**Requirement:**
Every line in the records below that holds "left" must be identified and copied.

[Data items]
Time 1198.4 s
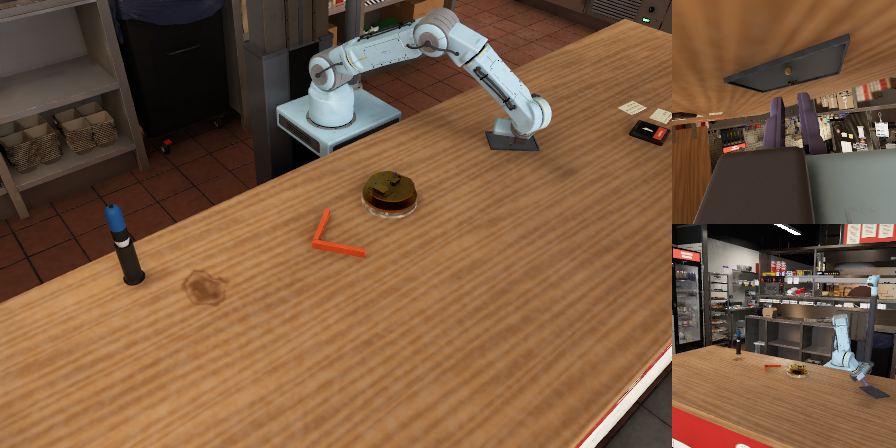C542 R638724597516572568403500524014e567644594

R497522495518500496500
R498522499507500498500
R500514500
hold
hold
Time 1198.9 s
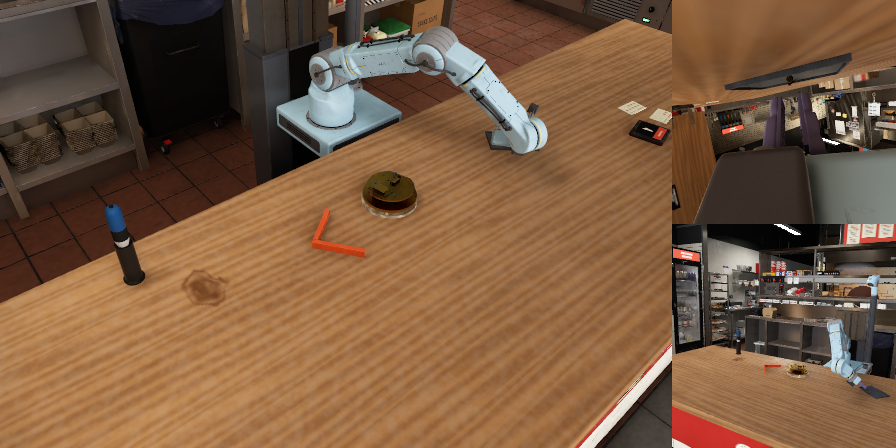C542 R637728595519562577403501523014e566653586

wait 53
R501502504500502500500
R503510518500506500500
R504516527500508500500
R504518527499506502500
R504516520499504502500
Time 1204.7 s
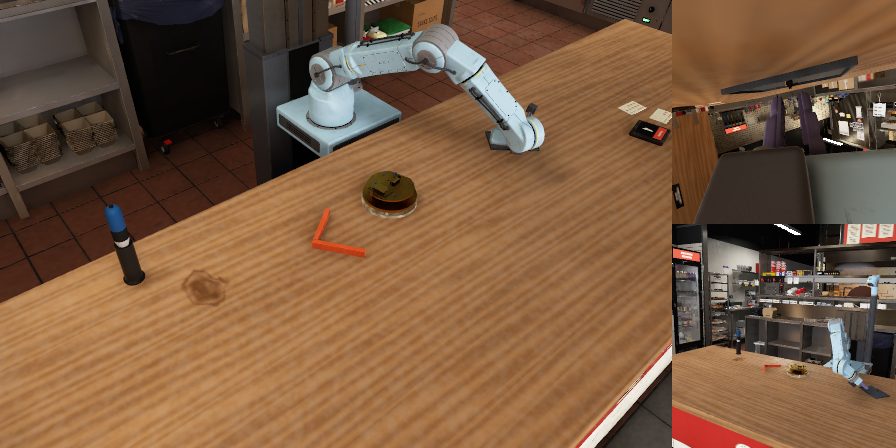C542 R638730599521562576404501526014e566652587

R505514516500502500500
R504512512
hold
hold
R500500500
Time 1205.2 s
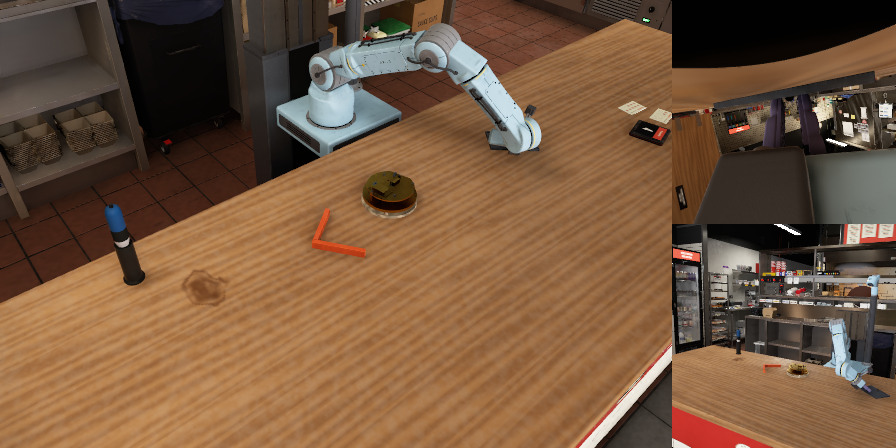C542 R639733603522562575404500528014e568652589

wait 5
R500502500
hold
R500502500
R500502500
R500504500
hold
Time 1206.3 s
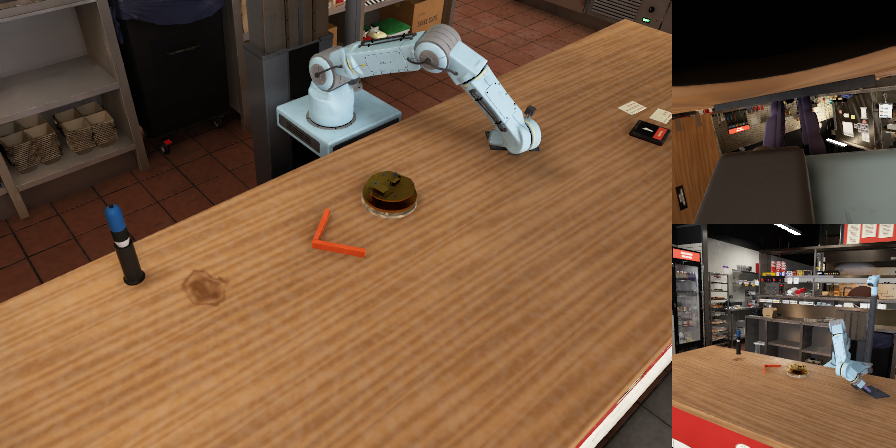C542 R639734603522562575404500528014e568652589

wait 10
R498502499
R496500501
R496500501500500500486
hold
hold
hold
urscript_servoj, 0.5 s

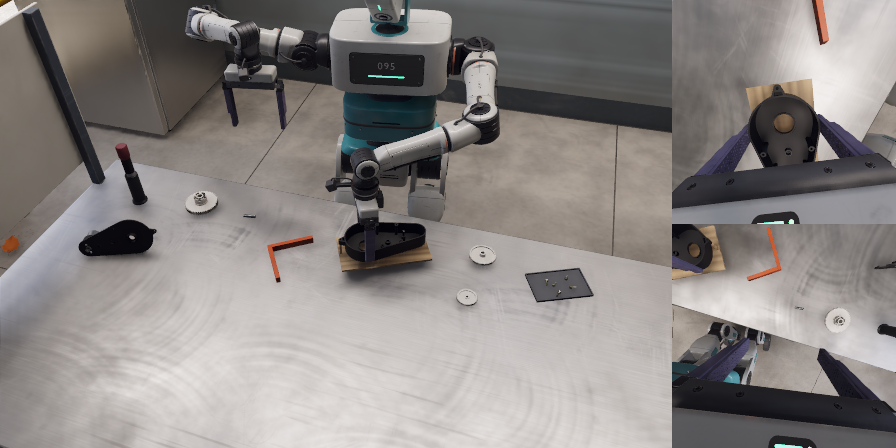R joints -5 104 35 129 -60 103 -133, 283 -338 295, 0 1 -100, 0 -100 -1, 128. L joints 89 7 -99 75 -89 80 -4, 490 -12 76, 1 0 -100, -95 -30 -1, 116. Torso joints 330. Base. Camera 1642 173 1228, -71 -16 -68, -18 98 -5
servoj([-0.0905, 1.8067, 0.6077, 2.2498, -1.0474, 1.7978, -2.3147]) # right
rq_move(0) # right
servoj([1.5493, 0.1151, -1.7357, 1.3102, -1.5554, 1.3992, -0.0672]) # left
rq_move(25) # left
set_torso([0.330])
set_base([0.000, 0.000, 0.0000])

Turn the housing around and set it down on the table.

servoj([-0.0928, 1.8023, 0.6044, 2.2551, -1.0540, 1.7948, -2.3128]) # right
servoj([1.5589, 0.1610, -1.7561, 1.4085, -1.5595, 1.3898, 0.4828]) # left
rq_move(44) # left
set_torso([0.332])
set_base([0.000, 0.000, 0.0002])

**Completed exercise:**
servoj([1.5493, 0.1151, -1.7357, 1.3102, -1.5554, 1.3992, -0.0672]) # left
rq_move(25) # left
servoj([1.5589, 0.1610, -1.7561, 1.4085, -1.5595, 1.3898, 0.4828]) # left
rq_move(44) # left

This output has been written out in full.